16 Ani żony z córek ich weźmiesz synom twoim, aby, gdy one będą cudzołożyć, nie przywiedli synów twoich ku cudzołóztwu z bogi swymi.

17 Bogów litych sobie nie uczynisz.

18 Święta przaśników strzedz będziesz: siedm dni jeść będziesz przaśniki, jakom ci przykazał czasu miesiąca nowin; w księżycu bowiem czasu wiosny wyszedłeś z Egiptu. [7]

19 Wszystko, co otwarza żywot samczéj płci, moje będzie. Ze wszystkiego bydła, tak z wołów jako i z owiec, moje będzie. [8]

20 Pierworodne osłowe odkupisz owcą: a jeźli ani okupna za nie dasz, zabite będzie. Pierworodnego synów twych odkupisz: i nie ukażesz się przed oczyma memi próżny.

21 Sześć dni robić będziesz, siódmego dnia przestaniesz orać i żąć.

22 Święto tygodniów uczynisz sobie w pierwiastkach zboża żniwa twego pszenicznego, i Święto, gdy na zwróceniu rocznego czasu wszystko się chowa. [9]

23 Trzech czasów roku ukaże się wszelki mężczyzna twój przed oblicznością wszechmogącego Pana, Boga Izraelskiego. [10]

24 Bo gdy zniosę narody od oblicza twego i rozszerzę granice twoje, żaden nie będzie na zdradzie ziemi twojéj, gdy pójdziesz, i gdy się okażesz przed obliczem Pana, Boga twego, trzykroć do roku. [11]

25 Nie będziesz ofiarował przy kwasie krwie ofiary mojéj: ani zostanie rano z ofiary święta Phase. [12]

26 Pierwiastki zboża ziemie twéj ofiarujesz w domu Pana, Boga twego.

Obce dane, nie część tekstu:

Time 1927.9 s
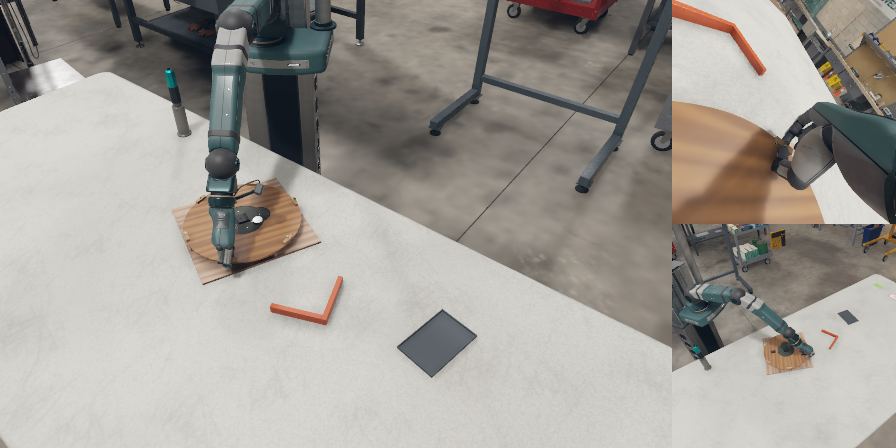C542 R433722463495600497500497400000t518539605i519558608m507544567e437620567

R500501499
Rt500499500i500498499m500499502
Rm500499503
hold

Nie będziesz warzył koźlęcia w mleku matki jego.

27 I rzekł Pan do Mojżesza: Napisz sobie te słowa, któremi i z tobą i z Izraelem uczyniłem przymierze. [13]

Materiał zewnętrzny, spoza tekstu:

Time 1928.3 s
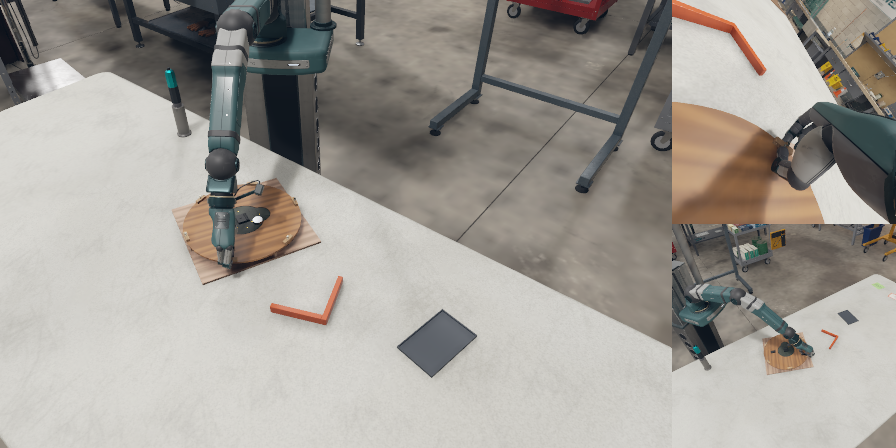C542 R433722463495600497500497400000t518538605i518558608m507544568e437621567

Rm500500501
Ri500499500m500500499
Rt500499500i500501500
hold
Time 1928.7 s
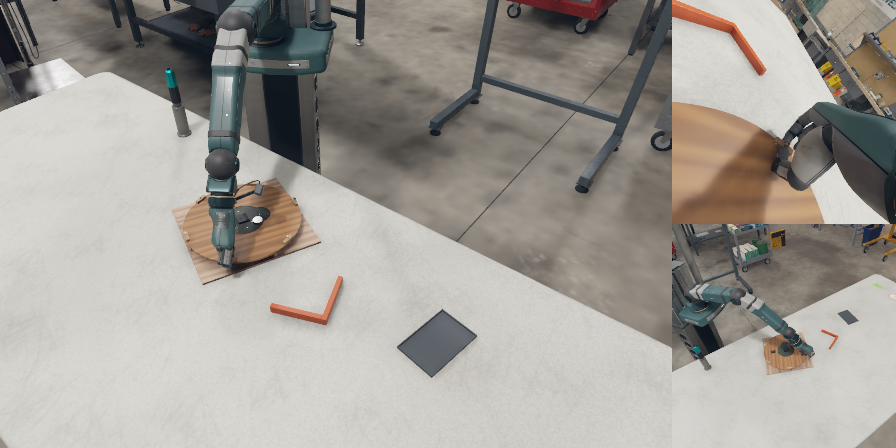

28 Był tedy tam z Panem czterdzieści dni, i czterdzieści nocy: chleba nie jadł i wody nie pił, i napisał na tablicach słów przymierza dziesięć. [14]

29 A gdy schodził Mojżesz z góry Synai, trzymał dwie tablice świadectwa, a nie wiedział, że twarz jego rogata była z spółeczności mowy Pańskiéj. [15]

30 A widząc Aaron i synowie Izraelowi rogatą twarz Mojżeszowę, bali się przystąpić blisko do niego.

31 I zawołani od niego, wrócili się, tak Aaron, jako przełożeni zgromadzenia. A potem, jako odprawił rzecz do nich,

32 Przyszli téż do niego wszyscy synowie Izraelowi: którym przykazał wszystko, co słyszał od Pana na górze Synai.

33 A skończywszy mowy, włożył zasłonę na twarz swoję. [16]

34 Którą wchodząc do Pana, i mówiąc z nim, zdejmował aż wyszedł: a tedy mówił do synów Izraelowych wszystko, co mu było rozkazano.

35 Którzy widzieli twarz wychodzącego Mojżesza rogatą, ale on zasię zakrywał twarz swoję, jeźli kiedy do nich mówił.